Confessions of a Former Child: A Therapist's Memoir

Among the many pitfalls that can befall memoir, there are special classes of pitfall reserved for memoirs by therapists. Because the writers come armed with arsenals of theoretical know-how, they can be overly brooding, full of false epiphany, or highly academic. They can navel-gaze, stare into a wistful distance, or endlessly deconstruct themselves in search of object lessons. Occasionally, some of these formulas work, and sometimes they are pleasing and insightful, but what's refreshing about Daniel Tomasulo's memoir is that it celebrates emotional complexity without seeming to do any of these things.

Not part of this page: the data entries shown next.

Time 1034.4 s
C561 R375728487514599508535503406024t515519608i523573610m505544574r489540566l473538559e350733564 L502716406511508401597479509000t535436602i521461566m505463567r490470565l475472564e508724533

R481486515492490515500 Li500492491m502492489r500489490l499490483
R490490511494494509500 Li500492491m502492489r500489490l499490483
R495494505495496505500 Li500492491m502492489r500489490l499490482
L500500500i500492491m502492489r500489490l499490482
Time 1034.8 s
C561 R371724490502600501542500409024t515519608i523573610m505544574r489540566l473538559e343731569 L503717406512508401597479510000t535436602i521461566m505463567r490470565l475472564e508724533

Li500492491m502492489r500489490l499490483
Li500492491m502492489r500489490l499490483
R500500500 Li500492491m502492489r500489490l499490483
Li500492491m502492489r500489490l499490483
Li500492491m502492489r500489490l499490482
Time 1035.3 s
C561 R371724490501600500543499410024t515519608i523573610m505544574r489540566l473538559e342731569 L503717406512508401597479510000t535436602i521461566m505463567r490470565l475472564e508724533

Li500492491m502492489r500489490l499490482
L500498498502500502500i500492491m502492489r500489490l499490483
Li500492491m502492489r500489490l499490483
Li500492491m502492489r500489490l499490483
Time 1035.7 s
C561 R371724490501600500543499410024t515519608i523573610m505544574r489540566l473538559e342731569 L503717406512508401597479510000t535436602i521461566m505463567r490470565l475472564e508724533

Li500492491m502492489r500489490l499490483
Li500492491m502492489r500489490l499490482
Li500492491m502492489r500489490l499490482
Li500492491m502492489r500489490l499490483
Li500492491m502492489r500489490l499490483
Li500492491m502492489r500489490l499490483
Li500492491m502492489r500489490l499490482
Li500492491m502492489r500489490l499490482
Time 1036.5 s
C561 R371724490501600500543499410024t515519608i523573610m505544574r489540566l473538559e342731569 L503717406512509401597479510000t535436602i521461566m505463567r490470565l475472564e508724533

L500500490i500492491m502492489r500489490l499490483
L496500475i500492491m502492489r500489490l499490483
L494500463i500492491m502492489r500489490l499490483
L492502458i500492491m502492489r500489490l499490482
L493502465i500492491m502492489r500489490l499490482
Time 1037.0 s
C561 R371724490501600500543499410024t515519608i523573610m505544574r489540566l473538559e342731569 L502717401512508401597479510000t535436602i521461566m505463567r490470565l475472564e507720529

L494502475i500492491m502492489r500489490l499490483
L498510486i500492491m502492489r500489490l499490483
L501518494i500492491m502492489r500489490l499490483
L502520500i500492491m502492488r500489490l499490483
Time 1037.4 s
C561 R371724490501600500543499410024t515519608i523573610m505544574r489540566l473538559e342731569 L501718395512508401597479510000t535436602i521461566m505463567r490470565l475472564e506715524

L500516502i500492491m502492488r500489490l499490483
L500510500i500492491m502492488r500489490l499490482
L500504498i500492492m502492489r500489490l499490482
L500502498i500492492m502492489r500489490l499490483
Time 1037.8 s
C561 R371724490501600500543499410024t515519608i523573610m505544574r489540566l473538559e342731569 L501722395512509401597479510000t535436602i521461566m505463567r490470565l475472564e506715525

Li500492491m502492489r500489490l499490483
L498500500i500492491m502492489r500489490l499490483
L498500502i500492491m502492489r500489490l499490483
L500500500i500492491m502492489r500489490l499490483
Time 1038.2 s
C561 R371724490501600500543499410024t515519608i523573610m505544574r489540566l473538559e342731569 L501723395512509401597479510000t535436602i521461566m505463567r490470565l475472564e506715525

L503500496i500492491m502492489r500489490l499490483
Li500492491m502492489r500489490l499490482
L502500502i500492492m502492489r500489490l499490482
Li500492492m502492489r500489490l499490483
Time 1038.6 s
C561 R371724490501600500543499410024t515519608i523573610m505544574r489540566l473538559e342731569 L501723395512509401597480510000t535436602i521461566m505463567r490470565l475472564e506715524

Though written by a therapist, it seems only to be recounting a life with generous humor and a gentle wisdom acquired in hindsight. Tomasulo, who lost his father to a heart attack and his mother to cancer, meditates on other losses as well: some as large as losing friends and patients to heroin, others as small as the pain of throwing away old running shoes. And as a man of Italian and Irish ancestry living in New Jersey, Tomasulo offers linked vignettes with a "regular-guy" simplicity that comes off as generous, slightly gritty, and down-to-earth. As his stories leapfrog through time, it becomes apparent that he has a simple guiding philosophy: it is possible to live in the past and present at once, and that it's possible to feel contradictory feelings at the same time. Living with complexity is his sense of resolution. The stories aren't really pat, but what Tomasulo occasionally seems to lack in theoretical depth, he makes up for in warmth. Holding his newborn daughter in his arms for the first time, he feels the wide expansion of both present and past in the miracle of her body. At once, a rueful kicker: "It was at this very moment I realized I had become a father, that Nancy and I were now part of a family, and that my keys were locked in a car outside the emergency room with the motor still running."